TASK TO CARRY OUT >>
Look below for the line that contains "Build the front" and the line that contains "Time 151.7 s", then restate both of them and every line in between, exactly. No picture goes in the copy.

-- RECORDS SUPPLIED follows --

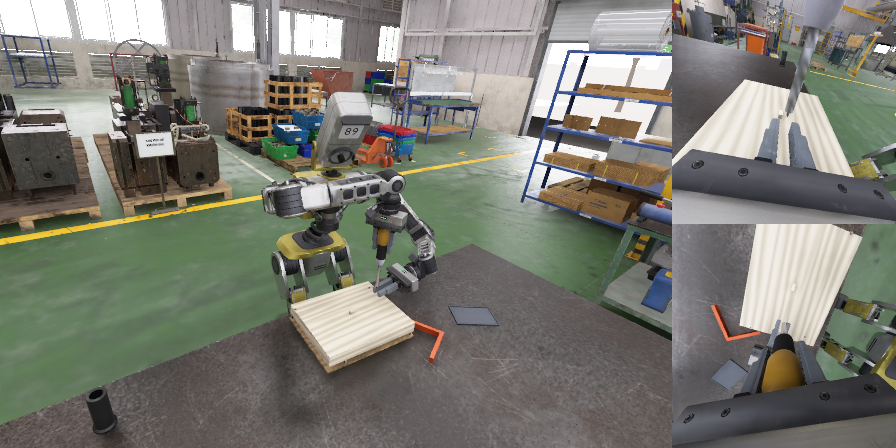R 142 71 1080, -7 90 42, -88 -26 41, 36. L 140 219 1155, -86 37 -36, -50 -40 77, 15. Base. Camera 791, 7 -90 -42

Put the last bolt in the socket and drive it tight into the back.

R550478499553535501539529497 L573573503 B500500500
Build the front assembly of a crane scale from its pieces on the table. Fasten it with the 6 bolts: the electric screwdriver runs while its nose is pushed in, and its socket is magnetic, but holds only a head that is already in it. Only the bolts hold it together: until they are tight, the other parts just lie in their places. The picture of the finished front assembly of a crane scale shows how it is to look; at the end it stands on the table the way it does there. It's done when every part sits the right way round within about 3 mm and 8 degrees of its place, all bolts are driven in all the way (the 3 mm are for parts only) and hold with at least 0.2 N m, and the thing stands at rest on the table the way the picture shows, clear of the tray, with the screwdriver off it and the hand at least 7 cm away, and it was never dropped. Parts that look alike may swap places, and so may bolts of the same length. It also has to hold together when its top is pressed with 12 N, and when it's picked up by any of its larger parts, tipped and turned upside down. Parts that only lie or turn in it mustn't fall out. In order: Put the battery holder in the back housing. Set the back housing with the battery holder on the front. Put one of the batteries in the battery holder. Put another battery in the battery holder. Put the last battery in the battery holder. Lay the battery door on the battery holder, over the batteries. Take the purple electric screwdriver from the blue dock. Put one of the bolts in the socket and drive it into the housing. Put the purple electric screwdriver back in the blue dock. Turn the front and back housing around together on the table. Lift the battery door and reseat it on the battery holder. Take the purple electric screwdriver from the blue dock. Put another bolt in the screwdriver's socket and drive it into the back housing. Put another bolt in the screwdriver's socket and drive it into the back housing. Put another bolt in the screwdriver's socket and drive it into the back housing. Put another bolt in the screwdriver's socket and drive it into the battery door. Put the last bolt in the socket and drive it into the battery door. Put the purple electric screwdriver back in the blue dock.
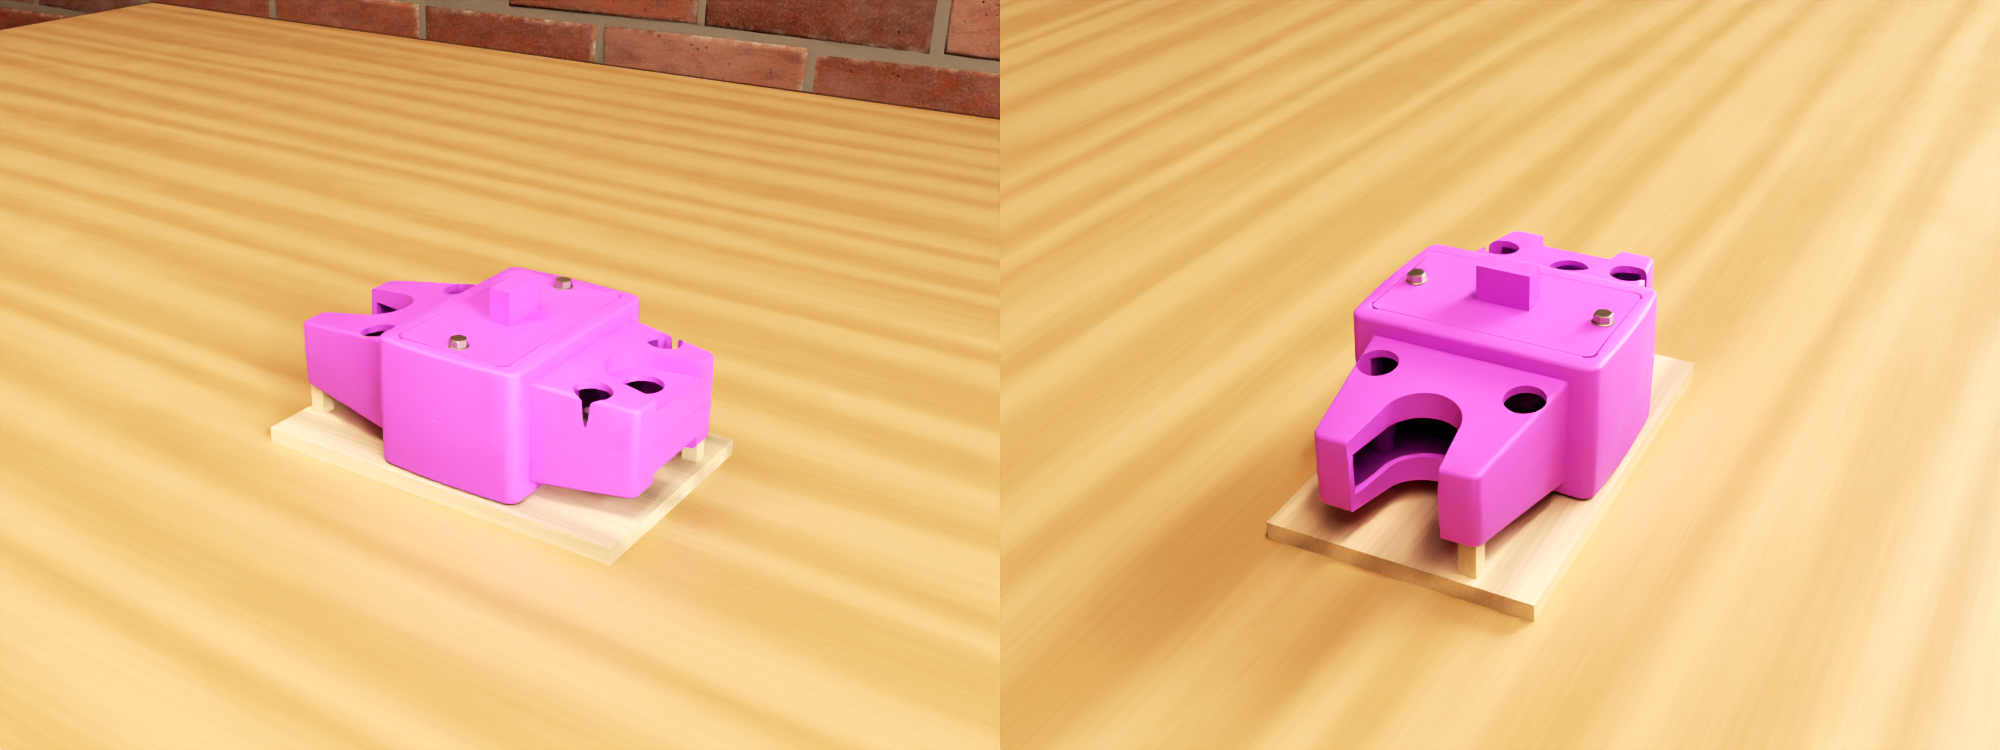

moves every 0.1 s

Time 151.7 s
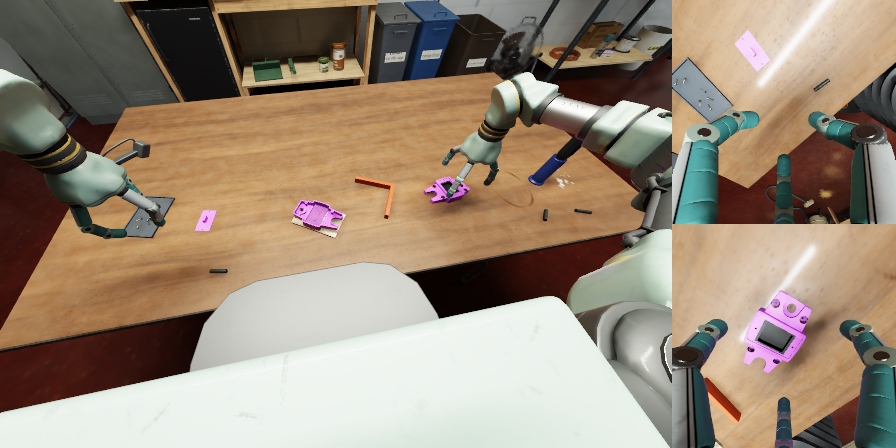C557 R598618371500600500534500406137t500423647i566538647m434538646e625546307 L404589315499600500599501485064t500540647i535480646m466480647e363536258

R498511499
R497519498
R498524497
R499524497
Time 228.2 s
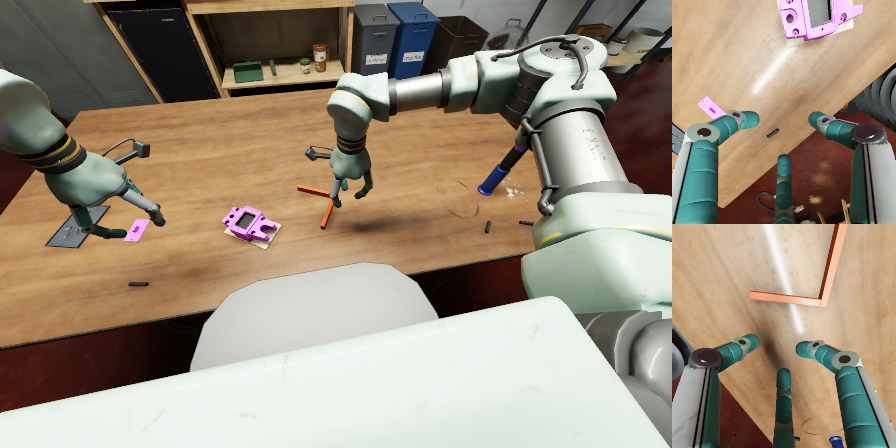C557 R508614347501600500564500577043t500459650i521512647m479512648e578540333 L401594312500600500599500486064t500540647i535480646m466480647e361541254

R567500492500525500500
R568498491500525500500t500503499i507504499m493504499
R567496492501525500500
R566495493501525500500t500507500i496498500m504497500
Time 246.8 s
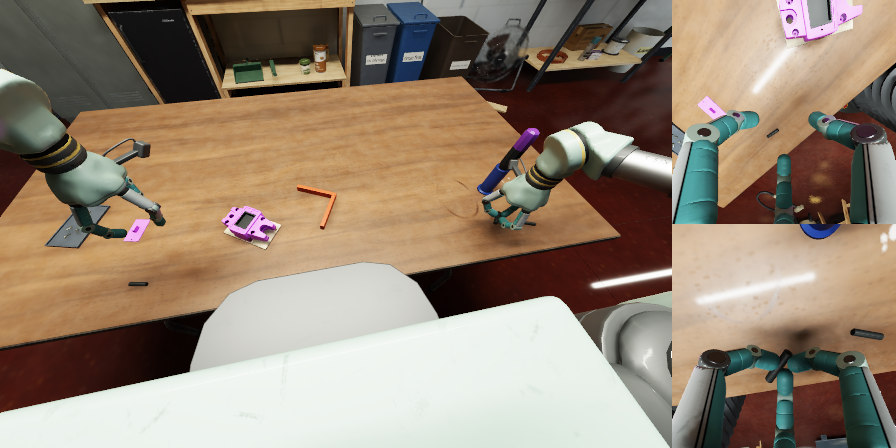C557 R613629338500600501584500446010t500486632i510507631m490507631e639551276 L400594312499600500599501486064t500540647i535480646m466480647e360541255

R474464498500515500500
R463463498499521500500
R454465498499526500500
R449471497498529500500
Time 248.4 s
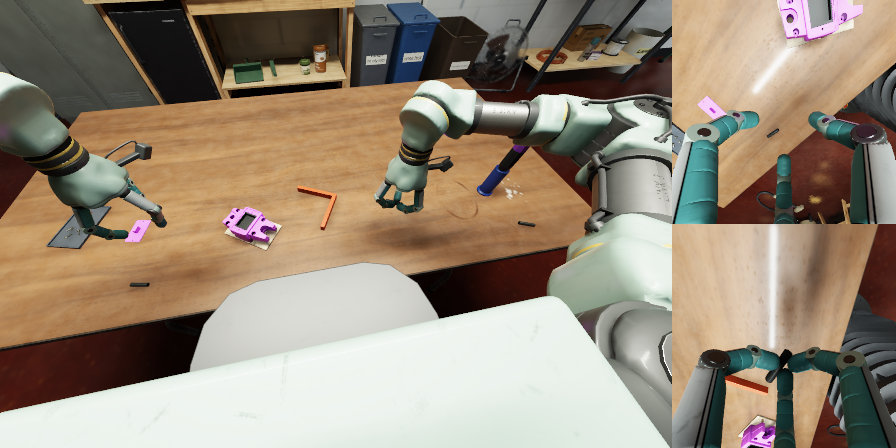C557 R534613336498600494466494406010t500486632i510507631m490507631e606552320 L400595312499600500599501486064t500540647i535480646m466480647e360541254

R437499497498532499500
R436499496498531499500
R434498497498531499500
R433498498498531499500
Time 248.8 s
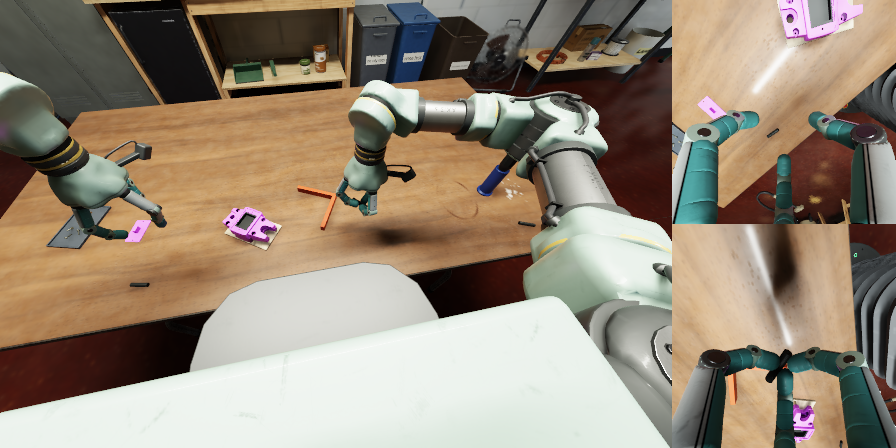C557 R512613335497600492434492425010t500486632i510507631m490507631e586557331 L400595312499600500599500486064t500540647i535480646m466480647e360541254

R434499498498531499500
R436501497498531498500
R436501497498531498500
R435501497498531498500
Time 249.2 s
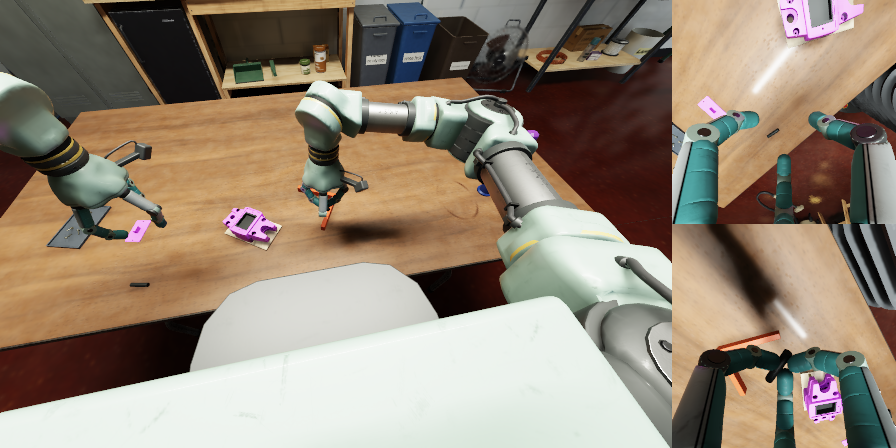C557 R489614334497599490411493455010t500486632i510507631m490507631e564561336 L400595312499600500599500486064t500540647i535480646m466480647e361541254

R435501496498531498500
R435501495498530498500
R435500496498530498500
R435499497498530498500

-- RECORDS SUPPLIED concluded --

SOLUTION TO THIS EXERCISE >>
Build the front assembly of a crane scale from its pieces on the table. Fasten it with the 6 bolts: the electric screwdriver runs while its nose is pushed in, and its socket is magnetic, but holds only a head that is already in it. Only the bolts hold it together: until they are tight, the other parts just lie in their places. The picture of the finished front assembly of a crane scale shows how it is to look; at the end it stands on the table the way it does there. It's done when every part sits the right way round within about 3 mm and 8 degrees of its place, all bolts are driven in all the way (the 3 mm are for parts only) and hold with at least 0.2 N m, and the thing stands at rest on the table the way the picture shows, clear of the tray, with the screwdriver off it and the hand at least 7 cm away, and it was never dropped. Parts that look alike may swap places, and so may bolts of the same length. It also has to hold together when its top is pressed with 12 N, and when it's picked up by any of its larger parts, tipped and turned upside down. Parts that only lie or turn in it mustn't fall out. In order: Put the battery holder in the back housing. Set the back housing with the battery holder on the front. Put one of the batteries in the battery holder. Put another battery in the battery holder. Put the last battery in the battery holder. Lay the battery door on the battery holder, over the batteries. Take the purple electric screwdriver from the blue dock. Put one of the bolts in the socket and drive it into the housing. Put the purple electric screwdriver back in the blue dock. Turn the front and back housing around together on the table. Lift the battery door and reseat it on the battery holder. Take the purple electric screwdriver from the blue dock. Put another bolt in the screwdriver's socket and drive it into the back housing. Put another bolt in the screwdriver's socket and drive it into the back housing. Put another bolt in the screwdriver's socket and drive it into the back housing. Put another bolt in the screwdriver's socket and drive it into the battery door. Put the last bolt in the socket and drive it into the battery door. Put the purple electric screwdriver back in the blue dock.

moves every 0.1 s

Time 151.7 s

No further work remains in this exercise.